Satu Islam Untuk Semua

Friday, 27 November 2015

SEJARAH – Menganal Abu Thalib, Paman Nabi Muhammad (2)


Ketika dampak musim paceklik semakin terasa di masyarakat Makkah dan desa-desa sekitarnya, sejumlah warga datang ke Abu Thalib. Mereka datang untuk memohon pada paman Muhammad itu agar berdoa meminta hujan pada Tuhan.

“Abu Thalib, lembah-lembah menjadi kering. Keluarga kami kelaparan. Jadi, berdoalah pada Allah memohon hujan,” katanya salah satu di antara mereka.

Selepas Abdul Muthalib wafat, Abu Thalib memegang amanah sebagai pemimpin bani Hasyim sekaligus tokoh yang dipercaya menjaga ka’bah. Sebelum Abu Thalib berangkat ke ka’bah, ia menjemput keponakannya Muhammad. Bagi Abu Thalib, apalagi selama ia mengasuhnya, kehadiran Muhammad selalu membawa berkah. Di depan ka’bah, Abu Thalib berdoa kepada Allah didampingi Muhammad yang wajahnya menengadah ke langit. Tidak lama kemudian, guntur bergemuruh dan hujan pun turun dengan deras.

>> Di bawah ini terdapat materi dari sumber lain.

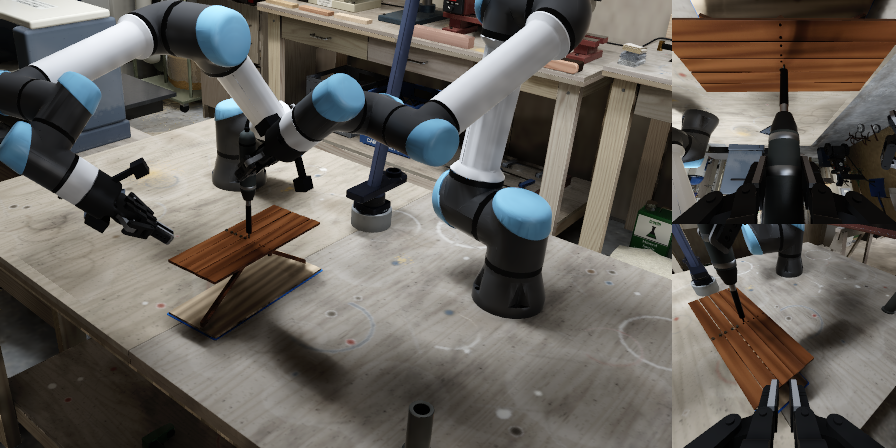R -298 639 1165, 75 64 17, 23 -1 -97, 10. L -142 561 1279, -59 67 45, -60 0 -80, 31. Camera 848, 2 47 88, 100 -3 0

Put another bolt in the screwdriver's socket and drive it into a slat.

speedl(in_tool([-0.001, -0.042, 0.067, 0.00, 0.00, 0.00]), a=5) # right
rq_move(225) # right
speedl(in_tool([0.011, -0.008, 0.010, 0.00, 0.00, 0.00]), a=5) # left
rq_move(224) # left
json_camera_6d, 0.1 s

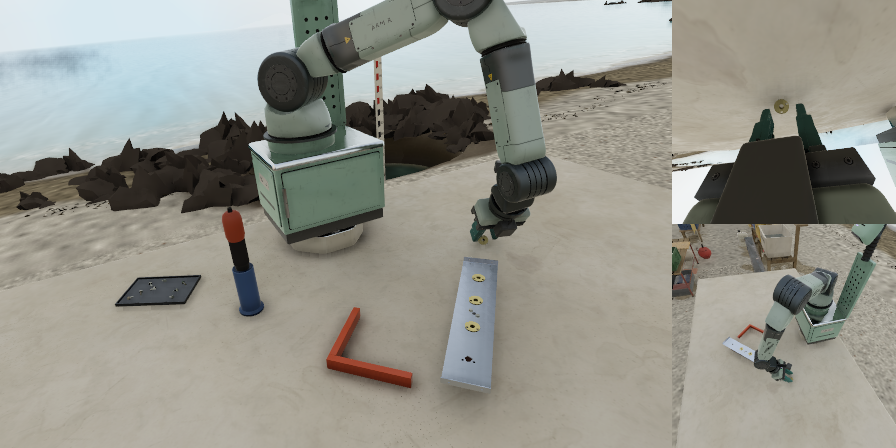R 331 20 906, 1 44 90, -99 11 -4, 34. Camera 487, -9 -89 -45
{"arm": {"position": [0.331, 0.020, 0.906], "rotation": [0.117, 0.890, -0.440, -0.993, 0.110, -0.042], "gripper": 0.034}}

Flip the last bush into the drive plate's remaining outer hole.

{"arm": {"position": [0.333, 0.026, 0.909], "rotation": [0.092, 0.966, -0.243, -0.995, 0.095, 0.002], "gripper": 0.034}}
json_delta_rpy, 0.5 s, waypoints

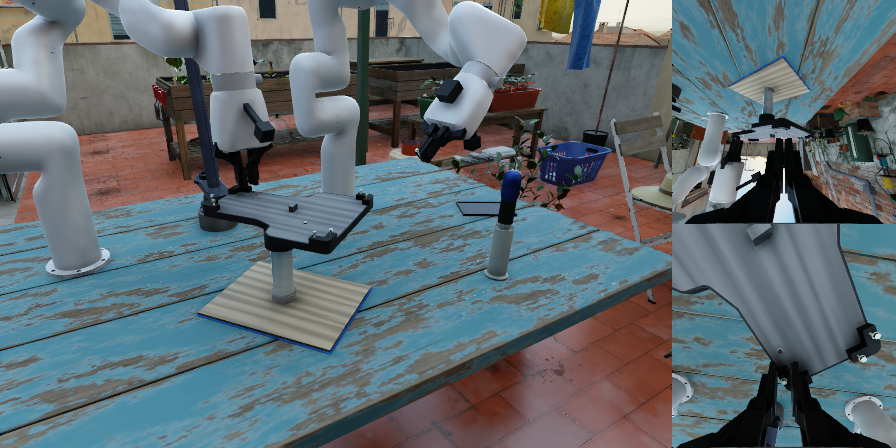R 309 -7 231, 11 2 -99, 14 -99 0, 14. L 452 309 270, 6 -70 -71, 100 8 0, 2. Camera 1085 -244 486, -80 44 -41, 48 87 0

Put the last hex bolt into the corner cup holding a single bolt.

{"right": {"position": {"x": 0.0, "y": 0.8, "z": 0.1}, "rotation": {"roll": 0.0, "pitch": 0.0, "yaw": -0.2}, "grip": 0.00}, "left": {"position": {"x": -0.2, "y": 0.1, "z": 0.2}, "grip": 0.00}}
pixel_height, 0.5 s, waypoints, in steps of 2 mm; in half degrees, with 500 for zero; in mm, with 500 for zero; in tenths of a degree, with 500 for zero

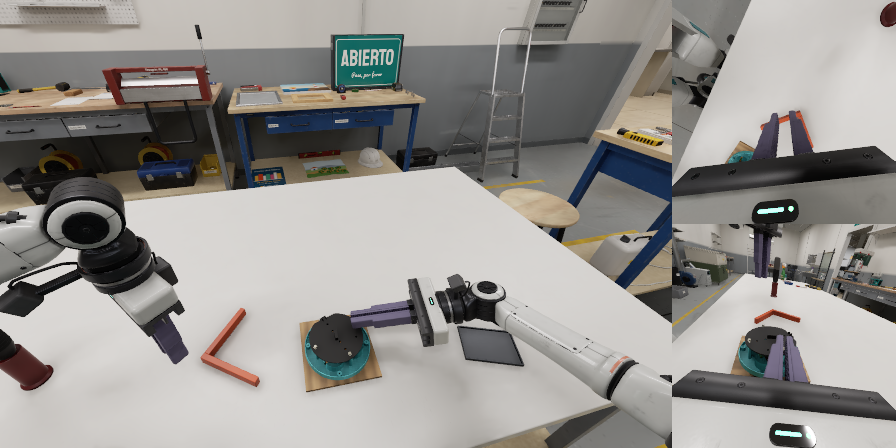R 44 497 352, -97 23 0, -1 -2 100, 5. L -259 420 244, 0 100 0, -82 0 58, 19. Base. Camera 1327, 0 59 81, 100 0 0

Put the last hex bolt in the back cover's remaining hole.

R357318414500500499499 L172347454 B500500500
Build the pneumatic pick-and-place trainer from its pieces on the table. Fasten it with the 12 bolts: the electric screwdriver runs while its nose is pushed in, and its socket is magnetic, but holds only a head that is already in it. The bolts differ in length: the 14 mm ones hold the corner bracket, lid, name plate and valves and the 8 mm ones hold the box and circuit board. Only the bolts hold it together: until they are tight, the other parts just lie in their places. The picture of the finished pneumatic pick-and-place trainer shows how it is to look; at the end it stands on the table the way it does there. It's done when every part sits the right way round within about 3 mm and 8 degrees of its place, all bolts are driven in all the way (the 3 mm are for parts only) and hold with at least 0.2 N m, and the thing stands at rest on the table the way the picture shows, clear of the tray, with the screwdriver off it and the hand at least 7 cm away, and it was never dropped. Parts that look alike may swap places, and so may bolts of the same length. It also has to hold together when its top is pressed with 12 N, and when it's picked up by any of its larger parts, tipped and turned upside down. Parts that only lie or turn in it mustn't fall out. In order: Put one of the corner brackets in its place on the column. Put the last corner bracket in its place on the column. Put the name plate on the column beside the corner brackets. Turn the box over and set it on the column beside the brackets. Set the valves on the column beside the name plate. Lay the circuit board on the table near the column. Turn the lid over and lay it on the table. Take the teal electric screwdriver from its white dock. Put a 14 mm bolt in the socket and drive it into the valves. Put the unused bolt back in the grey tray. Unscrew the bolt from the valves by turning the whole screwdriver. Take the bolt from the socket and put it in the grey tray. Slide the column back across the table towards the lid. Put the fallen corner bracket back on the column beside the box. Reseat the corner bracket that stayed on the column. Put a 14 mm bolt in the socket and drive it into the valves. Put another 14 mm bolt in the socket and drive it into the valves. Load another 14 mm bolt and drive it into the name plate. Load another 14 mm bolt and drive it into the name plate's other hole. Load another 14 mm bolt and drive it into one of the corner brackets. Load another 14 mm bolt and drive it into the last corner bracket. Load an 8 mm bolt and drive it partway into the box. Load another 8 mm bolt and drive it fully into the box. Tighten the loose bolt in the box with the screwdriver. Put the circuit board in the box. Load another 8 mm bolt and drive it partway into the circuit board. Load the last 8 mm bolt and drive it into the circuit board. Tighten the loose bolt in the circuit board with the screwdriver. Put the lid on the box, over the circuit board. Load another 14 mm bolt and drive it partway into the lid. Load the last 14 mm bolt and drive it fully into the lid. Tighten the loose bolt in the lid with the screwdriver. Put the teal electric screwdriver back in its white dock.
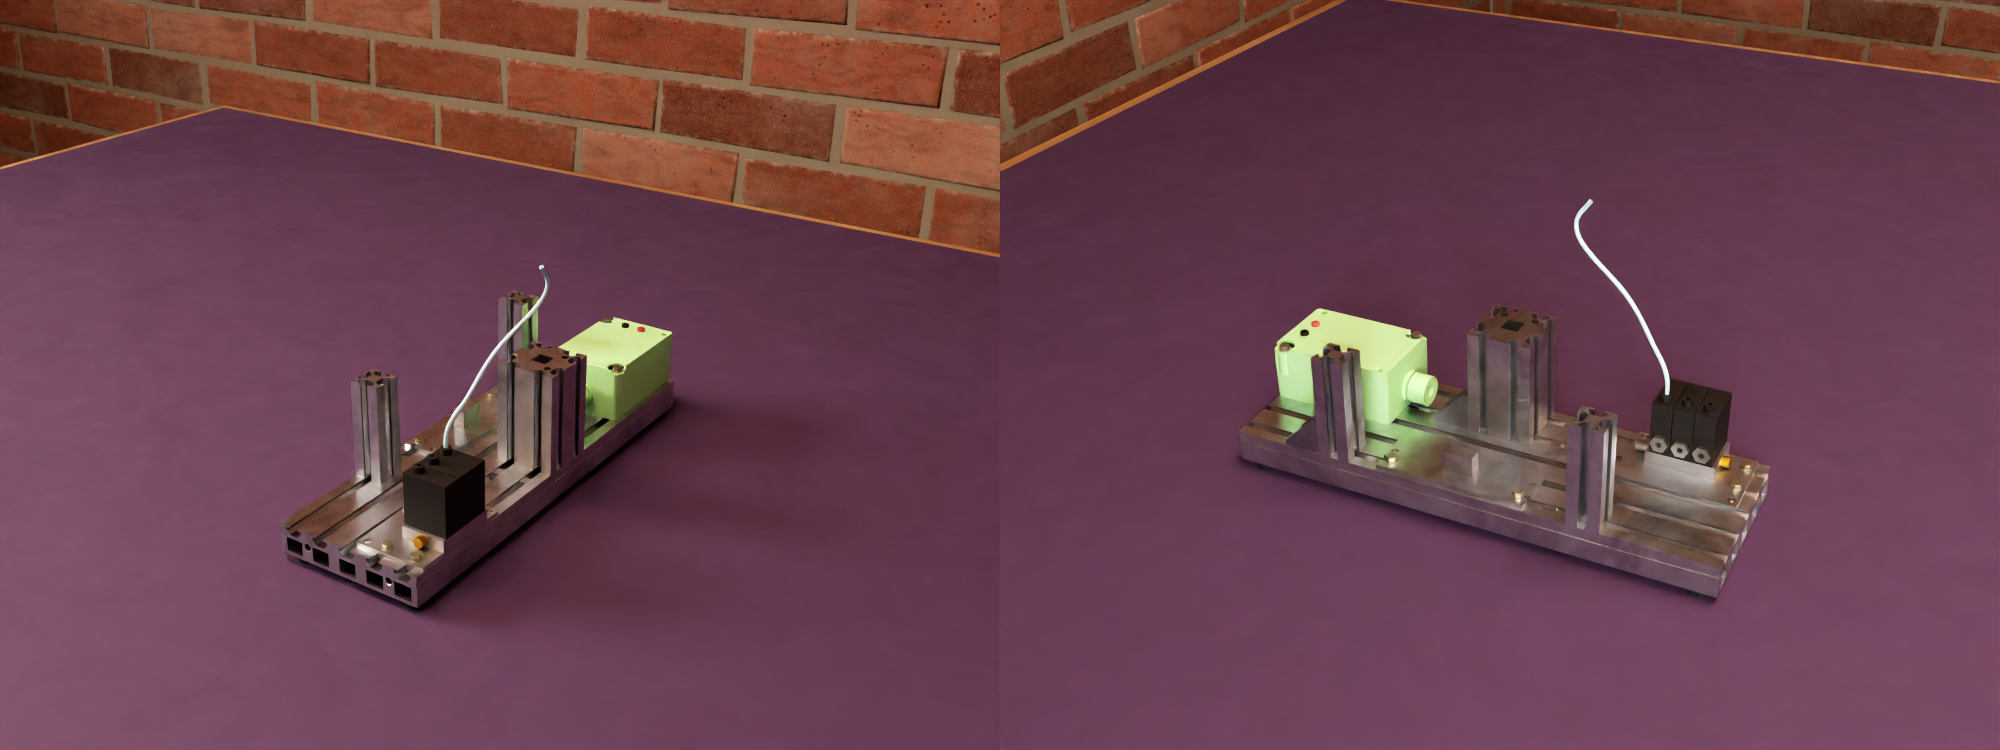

Melihat air hujan yang membasahi tanah Makkah dan desa-desa sekitarnya, Abu Thalib pulang dengan kecintaan pada Muhammad yang semakin besar. Apalagi, Abu Thalib telah mendengar dari sejumlah ulama Ahlul Kitab, baik Nasrani atau Yahudi, yang menyampaikan bahwa tanda-tanda nabi yang dinantikan semakin dekat kemunculannya. Kabar ini senantiasa mengingatkan Abu Thalib pada wasiat Ayahnya yang menyampaikan khusus padanya bahwa Muhammad kelak akan menjadi nabi.

Sebelumnya, ketika berdagang ke Syam, Abu Thalib membawa keponakannya yang masih berusia sembilan tahun. Di Kota Basrah, Abu Thalib bertemu dengan seorang pendeta di sebuah biara. Pendeta yang bernama Buhaira ini salah satu di antara pendeta lainnya yang mendalami masalah kenabian, khususnya tanda-tanda nabi yang dinantikan setelah pengganti Nabi Isa as.

Melihat kehadiran anak yang bersama Abu Thalib, seketika Buhaira memperhatikan wajah Muhammad dengan seksama. Semakin ia perhatikan kepribadian Muhammad, semakin terngiang di benaknya berita gembira yang pernah disampaikan oleh Nabi Isa. Kepada Abu Thalib, pendeta itu bertanya, “siapa nama anak ini?”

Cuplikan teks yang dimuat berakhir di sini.